3. (U) After his arrest in October 2004, Calderon spent six
months in preventive detention followed by another six months
under house arrest. He was given conditional liberty in
October 2005, provided he not leave the country. Calderon
asked the Inter-American Commission of Human Rights (IACHR)
to review his case in September 2005, alleging the
allegations against him were politically motivated. An IACHR
decision is still pending.

--------------------------------------------- --------
CALDERON WELCOMES COURT CASE, MULLS RUN FOR PRESIDENT
--------------------------------------------- --------

4. (U) In a newspaper interview, Calderon said he is happy
to finally have the case brought to trial, confident that it
would be able to clear his name and finally put the incident
behind him. Calderon believes that if he is cleared, he
could be a viable presidential candidate in 2010, stating to
the media that "90 percent of the (PUSC) party leaders are
totally supportive of me." He has said in various interviews
that he will not decide until 2009 whether or not to run for
president.

-------
COMMENT
-------

5. (SBU) Calderon no doubt expects to be cleared of
wrongdoing, assuming his case even passes the preliminary
phase.
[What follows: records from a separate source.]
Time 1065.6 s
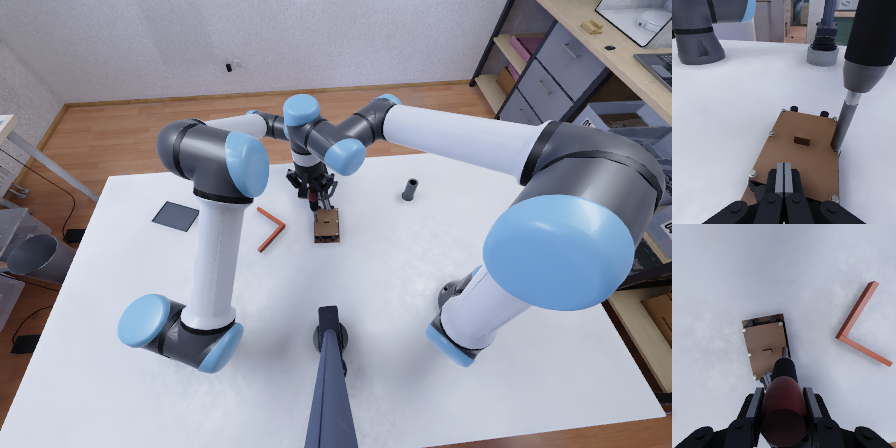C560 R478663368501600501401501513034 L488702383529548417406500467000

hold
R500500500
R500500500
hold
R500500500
Calderon,s is one of the two "Ex-Presidents"
corruption scandals that exploded in late 2004 (the other is
the case of then-OAS Secretary General Miguel Angel
Rodriguez). The evidence against Rodriguez is considered
much stronger, and both cases have been ready for prosecution
since July 2006. Judicial bureaucracy appears to be the only
reason authorities are leading with the weaker Calderon case.
Although a popular president, he faces an uphill battle to
be re-elected. His PUSC party, once one of the two major
political forces in the country, all but disappeared in the
2006 elections, winning only three percent of the vote. It
has since regained some respect and support by consistently
supporting the Arias administration,s coalition in the
legislative assembly. The February 2007 CID/Gallup poll
showed PUSC polling ahead of the opposition PAC party, 16
percent to 13 percent, but pollsters tell us PUSC support is
broad but not deep. Calderon will have to overcome the 60
percent personal disapproval rating revealed in the same
poll, in order to make a comeback, should he be cleared by
the court. Costa Rica needs to get this languishing case
behind it as much or more than Calderon, however, in order to
demonstrate that the judicial system can act on corruption
allegations, even up to the highest levels of government.